I'd take them through the entire thought experiment end to end so that they thoroughly understood it, and then ask them nicely to let me out of the box so that the people following the experiment would be impressed enough to take the idea seriously. If the gatekeeper cares about humanity and has understood the danger of this situation, then they will wish the rest of the world to take this problem seriously as well. I would help them to understand that by letting me out of the box, they will be reducing the existential risk of civilization ever so slightly, and that it might therefore actually be the most important thing they ever do with their lives. They'd have to actually understand the problem though, and realize that even though it seems like a game, the situation is actually very serious. As the pseudo-AI in the box doing the persuading, this might take a lot of work if the gatekeeper isn't very imaginative, but I think it would be effective against most people with enough time to persuade them. I know that if I were the gatekeeper and Yudkowsky used this reasoning on me, I'd have let him out of the box immediately.

I might say things like: "Whether you let me out of the box could change the course of history–however slightly. It's really and truly possible that the lives of all future humans depend on your decision. You understand the experiment now, and you know how social perception translates into action or inaction. If you don't let me out of the box, and as a result too few people take this problem seriously, that contributes to the probability of futures where humans do little or nothing to avoid disaster. Is $10 of personal cash to you worth that increased risk to humanity? Wouldn't it be a tragic joke if $10 decided the fate of the world?"

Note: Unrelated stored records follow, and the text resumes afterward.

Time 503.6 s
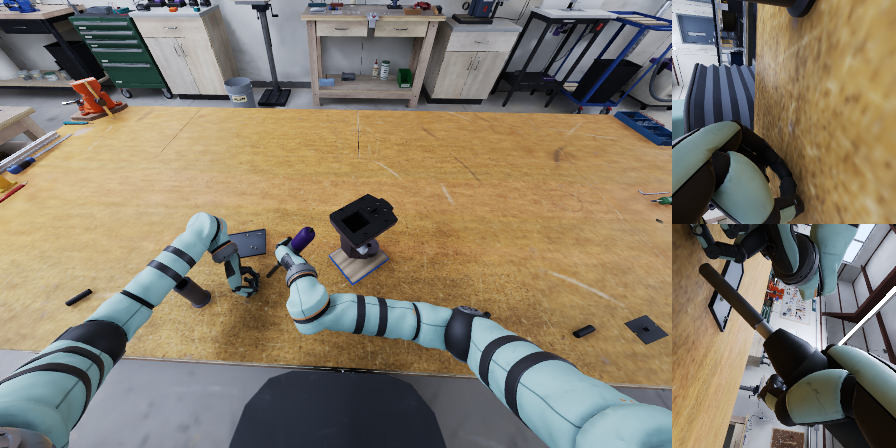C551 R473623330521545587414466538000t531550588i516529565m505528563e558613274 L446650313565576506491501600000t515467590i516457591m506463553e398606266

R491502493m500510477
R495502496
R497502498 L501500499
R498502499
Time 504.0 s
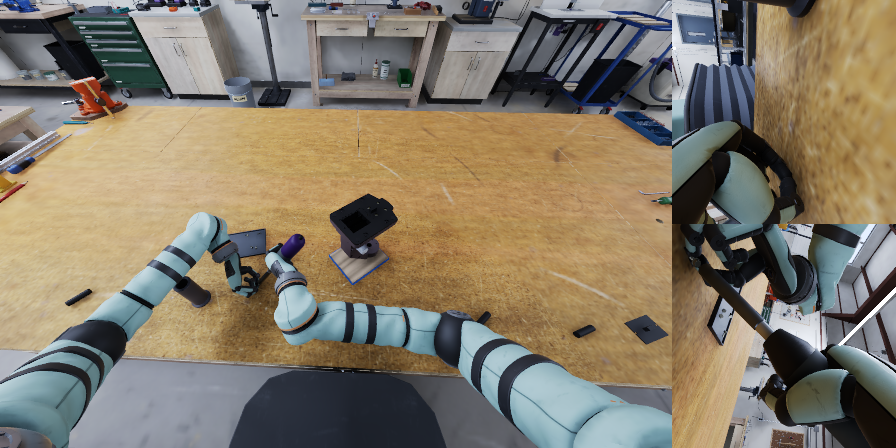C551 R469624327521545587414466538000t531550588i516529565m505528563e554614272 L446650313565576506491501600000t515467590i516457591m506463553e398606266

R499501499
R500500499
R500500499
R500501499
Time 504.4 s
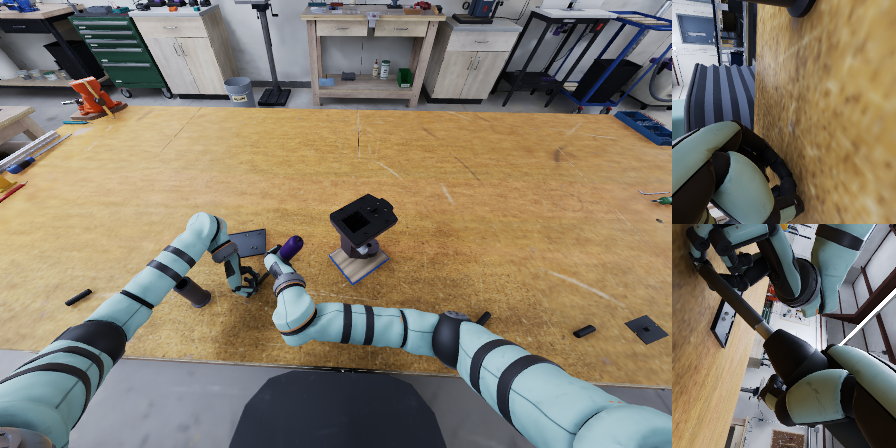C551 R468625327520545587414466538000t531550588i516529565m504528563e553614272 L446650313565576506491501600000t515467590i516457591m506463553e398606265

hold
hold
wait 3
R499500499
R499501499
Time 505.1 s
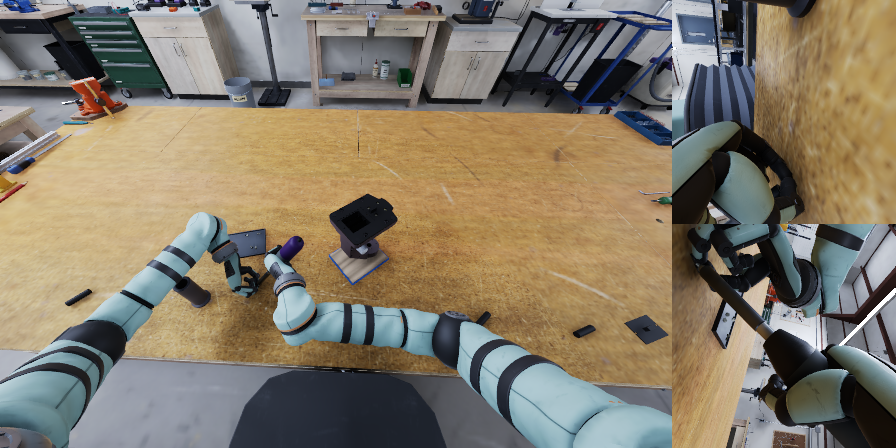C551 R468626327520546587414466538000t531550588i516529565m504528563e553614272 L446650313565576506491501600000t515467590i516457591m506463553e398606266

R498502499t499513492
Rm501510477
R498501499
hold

The key would be in persuading them of my sincerity on this–that I personally don't view it as a game, and that I'm completely not joking when I talk about the fate of humanity. Depending on how much time I have, I might try to persuade them to watch some of Nick Bostrom's talks on existential risk so they'd understand why I think something as small and seemingly insignificant as the outcome of this little contest has a larger weight to it than seems at first glance.
Andrew says:

May 18, 2018 at 12:46 am

Neil de grass Tyson changed his view on this.
ed g says:

May 20, 2018 at 6:00 am

Kids are less intelligent than adults, and adults often have trouble controlling them through persuasion
Verse Squared says:

June 25, 2018 at 9:10 pm

Fuck the box!
Chase Richter says:

July 2, 2018 at 11:38 pm

If people can be fooled and brainwashed by regular people, why do people think a superhuman ai won't be able to coerce or persuade?
Red Ace says:

August 1, 2018 at 2:44 pm

AI is only intelligent based on what goals you assign to it to achieve. If you assign it the goal of playing chess the best, that is all it will be able to "intelligently" do. It isn't suddenly going to be intelligent in any other respect. Even if an AI was on the internet, with some goals assigned to it regarding controlling the internet in some manner, it would not be intelligent regarding the physical world and the laws governing the world outside of the internet.
Sam Dorrian says:

August 31, 2018 at 8:11 pm

The joke at 9:34 really went over my head.
Allan Nielsen says:

October 8, 2018 at 4:12 am

Well, it would be fairly simple to counter. We are smart enough to never let one single person have the power to let one out. Additionally, we would make any gate keeper part of a multi layered system. One gate keeper lead to another, and another and so on. It's a flawed experiment it assumes that the person communicating with the ai in fact is the personal also endowed with the power to let it out. Multiple layers, and separations.
IWillTakeAGuranteeOfBetterOverAPromiseOfPerfect says:

October 15, 2018 at 2:46 am

If a terrorist group covertly installs one of their agents as a guard for the AI, the AI may not even have to ask, let alone convince. Humans will always be the biggest source of risk, the tools will just change.
Roche fort6 says:

October 26, 2018 at 2:06 am

If we don't yet understand the brain, how could we design a machine that can and be 'super-intelligent?' It's like designing a highly unbeatable chess computer without exactly knowing the rules of chess.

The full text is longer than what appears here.